生気を取り戻した『時の矢の種族』の胸板が激しく振動して、その輪郭がぼやけて見えた。
カリュドが腰を落として戦闘態勢に入る。
「カリュドが吠えたぞ!見ろ、口の中だ。人間とは全然違う!」
視力を強化した二人にはカリュドが一瞬開けた口の中を明確に視認できた。
途端に二人のいる高台が揺れ、全ての窓ガラスが、粉々に砕け散った。
・・・・・・・・・
「ほらよ、映画屋。お前がケルベロスに頼んでたモノだ。」
ダンボが、さも忌まわしそうに、一つの包みを響児に投げよこした。
ある程度、その包みの正体を知っているのだろう。
「よく、そんな気持ちの悪いモノを身につけられるな?」
「気持ちが悪い?あんたらが、奴にした事の方が、余程、気持ちが悪いと思うがね。」
「奴らは害獣だ。全て滅ぼす必要がある。その為に、奴らの身体を調べて何が悪い。お前だって、来る日も来る日も、奴らの返り血を浴びてんだろうが。」
ダンボはそう吐き捨てるように言って、響児のいる部屋を出て行った。
響児は、その黒いなめし革で出来た大きなマスクを顔に付けた。
マスクと言っても、下は首を一周する首輪まで付いているから、「面当て」といって良いかも知れない。
最初に首へ、マスクの下部にある首輪を巻き付ける。
次に、マスクの端からはベルトが数本伸びているので、それを頭骨を巻くようにして、マスクを固定する。

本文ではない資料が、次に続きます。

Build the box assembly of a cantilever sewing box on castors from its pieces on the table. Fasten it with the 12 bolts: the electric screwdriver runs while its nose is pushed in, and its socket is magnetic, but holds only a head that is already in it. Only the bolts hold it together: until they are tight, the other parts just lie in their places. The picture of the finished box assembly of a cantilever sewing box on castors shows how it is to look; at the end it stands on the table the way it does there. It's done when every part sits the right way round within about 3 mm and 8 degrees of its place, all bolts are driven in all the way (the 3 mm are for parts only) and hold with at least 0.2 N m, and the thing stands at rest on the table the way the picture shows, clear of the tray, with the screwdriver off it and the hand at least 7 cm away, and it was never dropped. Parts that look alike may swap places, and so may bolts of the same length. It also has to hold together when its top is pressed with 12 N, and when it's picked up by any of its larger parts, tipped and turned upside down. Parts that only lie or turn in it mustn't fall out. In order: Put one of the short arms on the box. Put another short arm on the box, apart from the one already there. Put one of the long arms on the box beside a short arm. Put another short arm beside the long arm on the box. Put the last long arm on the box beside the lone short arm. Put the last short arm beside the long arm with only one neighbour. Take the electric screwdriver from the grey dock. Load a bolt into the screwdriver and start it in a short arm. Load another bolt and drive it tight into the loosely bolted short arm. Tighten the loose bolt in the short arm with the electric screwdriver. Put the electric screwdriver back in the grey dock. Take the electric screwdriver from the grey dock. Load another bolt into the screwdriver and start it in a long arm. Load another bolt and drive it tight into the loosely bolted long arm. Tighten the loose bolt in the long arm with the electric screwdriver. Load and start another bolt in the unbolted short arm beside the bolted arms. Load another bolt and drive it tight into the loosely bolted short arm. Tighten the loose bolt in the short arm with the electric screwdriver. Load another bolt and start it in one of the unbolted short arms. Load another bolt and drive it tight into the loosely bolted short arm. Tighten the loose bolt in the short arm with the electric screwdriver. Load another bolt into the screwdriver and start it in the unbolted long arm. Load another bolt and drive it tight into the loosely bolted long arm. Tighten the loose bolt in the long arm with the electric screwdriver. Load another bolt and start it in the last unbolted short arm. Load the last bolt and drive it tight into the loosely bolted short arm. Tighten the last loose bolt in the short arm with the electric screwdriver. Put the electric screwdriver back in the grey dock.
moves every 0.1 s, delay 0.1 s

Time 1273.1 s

マスクは、目から下の響児の顔を、伸び縮みするゴムのようにピッタリと覆った。
響児は、マスク越しに空気を大きく吸い込む。
人間の嗅覚では、何も感じないが、響児の肉の内に潜んだカリュドがそれを嗅いでいる。
マスクの素材は、あの『時の矢の種族』の皮だ。
生命活動を止めた細胞の匂いは、闘争の終了を告げる匂いでもある。
闘争の後に訪れる平坦な満足感、沈静の香り。
『時の矢の種族』との戦いの直前には、これが役に立つだろうと響児は思った。
いきり立つカリュドを沈め、カリュドを適切なタイミングで放つ時に、このマスクが役に立つ。
カリュドを戦略的に使いこなす事が出来れば、響児が戦いにおいて優位に立てる。
・・これは競馬馬の目を覆うブリンカーのようなものか?と響児は苦く笑った。
そしてダンボの言葉を反芻した。
「お前だって、来る日も来る日も奴らの返り血を浴びてんだろうが」
確かに、その通りだと響児は思った。